スーツでなく、普通の女の子のようにスカートをひらめかせた私が、二人の少女と買い物をしている。
私が右手を繋いだ少女は、清楚な白のワンピースを着て微笑んでいる。儚げに微笑むその姿は幼い天使のように見える。
私の左手を握りしめた少女は、黒のゴシックロリータな服装だ。もう一人の少女と双子のようにそっくりだが、瞳の色だけは異なる。彼女は表情をころころと変えて、子犬のように私たちのまわりを回っている。

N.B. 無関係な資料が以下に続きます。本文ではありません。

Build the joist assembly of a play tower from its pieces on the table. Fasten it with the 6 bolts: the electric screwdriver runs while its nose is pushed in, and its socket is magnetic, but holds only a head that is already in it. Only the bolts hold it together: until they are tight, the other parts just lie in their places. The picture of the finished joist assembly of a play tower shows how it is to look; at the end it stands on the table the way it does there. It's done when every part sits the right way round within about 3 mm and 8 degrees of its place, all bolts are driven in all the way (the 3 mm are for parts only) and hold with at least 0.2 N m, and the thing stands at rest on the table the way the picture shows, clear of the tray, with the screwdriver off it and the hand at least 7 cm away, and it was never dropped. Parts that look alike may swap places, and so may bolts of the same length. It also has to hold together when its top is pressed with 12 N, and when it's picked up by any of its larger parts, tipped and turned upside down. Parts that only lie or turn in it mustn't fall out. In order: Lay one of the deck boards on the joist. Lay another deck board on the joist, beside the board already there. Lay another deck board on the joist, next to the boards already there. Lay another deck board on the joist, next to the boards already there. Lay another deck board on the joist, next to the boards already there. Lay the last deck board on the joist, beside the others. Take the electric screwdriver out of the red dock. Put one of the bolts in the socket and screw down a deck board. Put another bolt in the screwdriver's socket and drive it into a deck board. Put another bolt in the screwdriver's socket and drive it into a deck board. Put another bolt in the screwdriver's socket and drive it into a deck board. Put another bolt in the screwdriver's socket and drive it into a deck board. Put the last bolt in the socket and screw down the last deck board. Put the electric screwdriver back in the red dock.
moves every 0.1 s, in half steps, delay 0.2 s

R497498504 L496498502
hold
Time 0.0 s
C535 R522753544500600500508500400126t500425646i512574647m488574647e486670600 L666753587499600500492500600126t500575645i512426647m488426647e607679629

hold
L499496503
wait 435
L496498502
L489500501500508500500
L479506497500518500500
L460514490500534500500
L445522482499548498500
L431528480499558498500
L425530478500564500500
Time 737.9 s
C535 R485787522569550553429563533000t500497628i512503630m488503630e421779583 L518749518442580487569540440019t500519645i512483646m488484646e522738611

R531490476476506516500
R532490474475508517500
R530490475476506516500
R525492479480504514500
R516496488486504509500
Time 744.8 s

楽しそうだった。嬉しそうに笑っていた。少女たちだけでなく、私も。
普通の女の子のように買い物し、着飾り、人を殺すことなんてなく、映画の話題などに花を咲かせている。
それはなんて幸せな夢だろう……
けれど、所詮夢は夢。私はそこまで考えて、いつものように現実に帰ってくるのだ。
幸せな空想に浸る時間すら私には許されない。実現しない夢に価値はない。今できることを全力でやらなければ、現実すら儚い泡のように壊れてしまうのだから。遠い夢を追うなんて、あらゆる努力の先に初めて許されることだ。
私は両手で頬を強く叩くと、仕事に戻った。
部屋に帰ったのは夜の九時近くだった。
丸々半日ストーキング行為に精を出していたことになる。正直疲れた。
組の所有する物件の一つであるこのホテルの内装は、うちのロフトよりもはるかにいい。スプリングの効いたベッドに身を投げ出し、大きく溜息をついた。
「おう、あんたも帰ってきたのか」
「大した成果はなかったがな」
一足先に帰っていたフェルナンデスは、コンビニで大量に買い込んできたらしいビールの山を開けていた。酒の匂いが部屋中に充満している。
ひどく濃いその匂いに私は顔をしかめた。
「仕事中に酒を飲むな。任務に支障をきたす」
「ああ? お固いこと言うなよ。こんなの水みたいなもんだろ。どうよ、あんたもひとつ」
「結構だ」
買いこまれたビールの数は、明らかにただの水で済むような量でもなかったのだが、酔っ払いの相手をする気力はない。むしろ明日二日酔いになって使い物にならなければ、足手まといがいなくなって楽になるくらいだ。そう思い直し放っておくことにした。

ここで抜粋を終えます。